Load documents into a MarkLogic Server database using the mlcp import command. The examples in this section load documents from flat files into the default database associated with the App Server on port 8000 (the Documents database).

Other input options include compressed files, delimited text files, aggregate XML data, and line-delimited JSON data. See Importing Content into MarkLogic Server for details. You can also load document into a different database using the -database option.

To load a single file, specify the path to the file as the value of -input_file_path. For example:

-input_file_path import

When you load documents, a default URI is generated based on the type of input data. For details, see Controlling Database URIs During Ingestion.

We will import documents from flat files, so the default URI is the absolute pathname of the input file.
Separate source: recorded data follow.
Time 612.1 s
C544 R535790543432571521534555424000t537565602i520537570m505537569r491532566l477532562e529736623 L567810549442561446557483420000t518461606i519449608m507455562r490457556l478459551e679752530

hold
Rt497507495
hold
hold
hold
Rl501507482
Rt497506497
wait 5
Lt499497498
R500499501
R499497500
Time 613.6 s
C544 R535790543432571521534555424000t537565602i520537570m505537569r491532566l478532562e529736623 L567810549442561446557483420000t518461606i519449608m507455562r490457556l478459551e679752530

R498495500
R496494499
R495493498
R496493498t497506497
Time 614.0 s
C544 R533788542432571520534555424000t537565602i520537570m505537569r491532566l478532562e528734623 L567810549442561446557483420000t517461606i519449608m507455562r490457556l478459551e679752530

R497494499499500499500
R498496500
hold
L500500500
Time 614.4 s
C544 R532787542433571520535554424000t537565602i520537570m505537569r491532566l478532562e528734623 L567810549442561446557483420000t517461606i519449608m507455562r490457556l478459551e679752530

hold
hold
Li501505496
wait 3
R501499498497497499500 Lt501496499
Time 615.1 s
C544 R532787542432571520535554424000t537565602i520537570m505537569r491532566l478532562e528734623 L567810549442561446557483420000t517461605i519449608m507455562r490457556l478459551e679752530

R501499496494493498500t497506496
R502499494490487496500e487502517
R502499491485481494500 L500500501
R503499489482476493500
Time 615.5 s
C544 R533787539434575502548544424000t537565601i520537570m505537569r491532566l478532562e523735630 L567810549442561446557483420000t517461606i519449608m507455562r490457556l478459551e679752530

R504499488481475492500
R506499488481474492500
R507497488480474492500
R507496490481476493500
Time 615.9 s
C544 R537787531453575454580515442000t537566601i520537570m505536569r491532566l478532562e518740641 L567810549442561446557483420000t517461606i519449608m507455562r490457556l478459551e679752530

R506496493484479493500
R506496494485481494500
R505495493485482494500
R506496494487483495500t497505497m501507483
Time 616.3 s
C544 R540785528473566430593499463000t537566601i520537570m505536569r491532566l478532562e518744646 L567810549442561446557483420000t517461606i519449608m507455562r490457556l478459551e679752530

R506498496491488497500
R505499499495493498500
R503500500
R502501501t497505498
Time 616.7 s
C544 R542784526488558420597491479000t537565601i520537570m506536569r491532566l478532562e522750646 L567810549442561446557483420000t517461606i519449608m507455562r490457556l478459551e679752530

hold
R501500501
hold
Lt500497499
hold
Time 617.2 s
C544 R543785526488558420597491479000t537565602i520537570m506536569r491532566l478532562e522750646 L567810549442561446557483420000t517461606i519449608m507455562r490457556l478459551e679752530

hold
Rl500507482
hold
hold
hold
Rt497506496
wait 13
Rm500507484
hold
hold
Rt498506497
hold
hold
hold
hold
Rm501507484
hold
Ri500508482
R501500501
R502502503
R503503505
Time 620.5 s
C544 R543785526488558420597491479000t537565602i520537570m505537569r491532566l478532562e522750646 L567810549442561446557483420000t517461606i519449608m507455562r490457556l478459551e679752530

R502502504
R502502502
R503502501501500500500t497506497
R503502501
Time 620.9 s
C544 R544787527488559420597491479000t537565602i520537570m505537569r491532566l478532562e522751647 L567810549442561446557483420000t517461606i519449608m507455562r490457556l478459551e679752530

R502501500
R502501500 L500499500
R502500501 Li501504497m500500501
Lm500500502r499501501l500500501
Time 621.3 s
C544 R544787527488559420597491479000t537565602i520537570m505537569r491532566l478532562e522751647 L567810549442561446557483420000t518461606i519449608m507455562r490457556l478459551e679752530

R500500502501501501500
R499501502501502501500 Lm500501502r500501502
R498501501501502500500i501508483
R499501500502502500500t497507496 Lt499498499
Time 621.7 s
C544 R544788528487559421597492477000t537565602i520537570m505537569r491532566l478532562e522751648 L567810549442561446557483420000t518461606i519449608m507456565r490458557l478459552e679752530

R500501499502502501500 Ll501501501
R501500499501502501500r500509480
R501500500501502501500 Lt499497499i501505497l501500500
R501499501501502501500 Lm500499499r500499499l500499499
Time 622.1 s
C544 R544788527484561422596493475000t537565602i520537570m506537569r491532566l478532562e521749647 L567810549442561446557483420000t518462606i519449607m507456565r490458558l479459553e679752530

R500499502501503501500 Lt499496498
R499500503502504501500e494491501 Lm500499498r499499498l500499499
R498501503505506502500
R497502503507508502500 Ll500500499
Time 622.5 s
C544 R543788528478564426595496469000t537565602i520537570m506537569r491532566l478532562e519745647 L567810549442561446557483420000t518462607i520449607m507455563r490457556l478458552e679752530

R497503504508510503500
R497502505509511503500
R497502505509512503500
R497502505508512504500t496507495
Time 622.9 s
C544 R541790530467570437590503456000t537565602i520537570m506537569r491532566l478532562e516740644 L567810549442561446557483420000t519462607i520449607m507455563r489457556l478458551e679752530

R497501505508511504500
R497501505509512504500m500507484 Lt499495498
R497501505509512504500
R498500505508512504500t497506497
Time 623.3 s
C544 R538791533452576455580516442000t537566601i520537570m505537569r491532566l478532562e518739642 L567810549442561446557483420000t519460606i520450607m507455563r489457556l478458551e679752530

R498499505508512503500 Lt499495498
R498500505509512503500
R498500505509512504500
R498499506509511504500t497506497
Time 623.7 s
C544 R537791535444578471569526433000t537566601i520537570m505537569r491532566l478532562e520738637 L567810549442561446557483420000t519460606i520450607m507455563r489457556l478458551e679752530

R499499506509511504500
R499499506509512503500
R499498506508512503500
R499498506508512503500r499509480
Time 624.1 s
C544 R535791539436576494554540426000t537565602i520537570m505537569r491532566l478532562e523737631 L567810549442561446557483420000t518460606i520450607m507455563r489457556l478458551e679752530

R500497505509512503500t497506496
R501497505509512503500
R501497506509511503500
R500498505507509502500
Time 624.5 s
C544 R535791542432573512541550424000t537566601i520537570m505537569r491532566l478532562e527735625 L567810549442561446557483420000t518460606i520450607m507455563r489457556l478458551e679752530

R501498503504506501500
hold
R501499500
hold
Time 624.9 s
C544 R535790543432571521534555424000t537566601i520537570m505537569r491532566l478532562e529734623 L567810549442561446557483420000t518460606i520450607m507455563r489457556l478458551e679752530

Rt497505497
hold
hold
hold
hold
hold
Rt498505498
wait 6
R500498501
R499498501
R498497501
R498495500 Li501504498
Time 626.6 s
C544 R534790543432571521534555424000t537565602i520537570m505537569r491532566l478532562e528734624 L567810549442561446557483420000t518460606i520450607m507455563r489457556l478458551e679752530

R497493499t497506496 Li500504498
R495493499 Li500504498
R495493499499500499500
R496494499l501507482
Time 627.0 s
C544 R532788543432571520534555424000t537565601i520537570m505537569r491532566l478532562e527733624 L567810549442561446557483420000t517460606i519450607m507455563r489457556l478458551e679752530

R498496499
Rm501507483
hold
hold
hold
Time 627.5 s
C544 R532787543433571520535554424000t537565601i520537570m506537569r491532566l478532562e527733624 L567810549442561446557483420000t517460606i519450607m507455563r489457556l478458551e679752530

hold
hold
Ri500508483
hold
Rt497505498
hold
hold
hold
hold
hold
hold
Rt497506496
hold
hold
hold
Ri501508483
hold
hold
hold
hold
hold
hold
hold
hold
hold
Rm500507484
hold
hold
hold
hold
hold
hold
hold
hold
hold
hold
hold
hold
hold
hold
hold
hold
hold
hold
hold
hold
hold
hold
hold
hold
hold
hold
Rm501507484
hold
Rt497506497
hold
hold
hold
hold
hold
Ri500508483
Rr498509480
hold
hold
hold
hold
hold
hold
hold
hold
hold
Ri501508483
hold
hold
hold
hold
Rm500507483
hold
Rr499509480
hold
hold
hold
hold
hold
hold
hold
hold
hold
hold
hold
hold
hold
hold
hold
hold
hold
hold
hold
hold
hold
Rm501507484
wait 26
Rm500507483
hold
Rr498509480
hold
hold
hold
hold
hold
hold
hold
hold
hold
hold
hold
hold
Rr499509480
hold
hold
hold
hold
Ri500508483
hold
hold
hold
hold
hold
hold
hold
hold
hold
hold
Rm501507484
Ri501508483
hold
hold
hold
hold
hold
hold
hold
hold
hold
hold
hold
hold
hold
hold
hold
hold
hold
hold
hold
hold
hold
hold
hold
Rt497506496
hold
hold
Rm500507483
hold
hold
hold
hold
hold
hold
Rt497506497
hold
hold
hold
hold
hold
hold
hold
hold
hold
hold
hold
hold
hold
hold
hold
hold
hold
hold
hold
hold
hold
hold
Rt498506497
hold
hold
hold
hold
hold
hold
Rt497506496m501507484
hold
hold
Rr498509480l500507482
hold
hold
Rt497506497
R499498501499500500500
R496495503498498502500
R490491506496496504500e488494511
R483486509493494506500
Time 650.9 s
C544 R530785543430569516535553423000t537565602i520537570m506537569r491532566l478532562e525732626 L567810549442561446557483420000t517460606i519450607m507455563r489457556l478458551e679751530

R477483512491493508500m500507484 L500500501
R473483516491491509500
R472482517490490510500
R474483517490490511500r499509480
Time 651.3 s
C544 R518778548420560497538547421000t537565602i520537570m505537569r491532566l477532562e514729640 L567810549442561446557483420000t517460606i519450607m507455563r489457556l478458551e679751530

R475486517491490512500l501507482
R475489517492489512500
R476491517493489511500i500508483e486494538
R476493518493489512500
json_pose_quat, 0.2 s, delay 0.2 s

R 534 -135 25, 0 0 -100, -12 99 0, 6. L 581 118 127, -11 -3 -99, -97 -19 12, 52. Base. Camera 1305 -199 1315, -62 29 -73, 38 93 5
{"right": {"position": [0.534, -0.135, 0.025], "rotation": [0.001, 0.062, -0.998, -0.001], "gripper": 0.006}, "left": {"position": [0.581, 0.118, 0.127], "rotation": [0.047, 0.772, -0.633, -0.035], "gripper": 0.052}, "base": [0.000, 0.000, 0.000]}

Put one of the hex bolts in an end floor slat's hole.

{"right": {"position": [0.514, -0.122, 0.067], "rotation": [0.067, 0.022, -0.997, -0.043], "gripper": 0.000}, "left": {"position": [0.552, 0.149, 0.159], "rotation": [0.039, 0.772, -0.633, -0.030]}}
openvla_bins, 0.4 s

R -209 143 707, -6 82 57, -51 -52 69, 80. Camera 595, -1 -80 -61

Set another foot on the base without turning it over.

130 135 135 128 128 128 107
For example, if your work area is /space/gs on Linux or C:\gs on Windows, then the default URI when you import documents from gs/import is as follows:

Linux: /space/gs/import/filenameWindows: /c:/gs/import/filename

You can use the -output_uri_replace option to strip off the portion of the URI that comes from the path steps before “gs”. The option argument is of the form “pattern,replacement_text”. For example, given the default URIs shown above, we’ll add the following option to create URIs that begin with “/gs”:

Linux: -output_uri_replace "/space,''"
Windows: -output_uri_replace "/c:,''"

Run the following command from the root of your work area (gs) to load all the files in the import directory. Modify the argument to -output_uri_replace to match your environment.

Linux: 
  mlcp.sh import -options_file conn.txt \
    -output_uri_replace "/space,''" -input_file_path import
Windows:
  mlcp.bat import -options_file conn.txt ^
    -output_uri_replace "/c:,''" -input_file_path import

The output from mlcp should look similar to the following (but with a timestamp prefix on each line). “OUTPUT_RECORDS_COMITTED: 2” indicates mlcp loaded two files. For more details, see Understand mlcp Output.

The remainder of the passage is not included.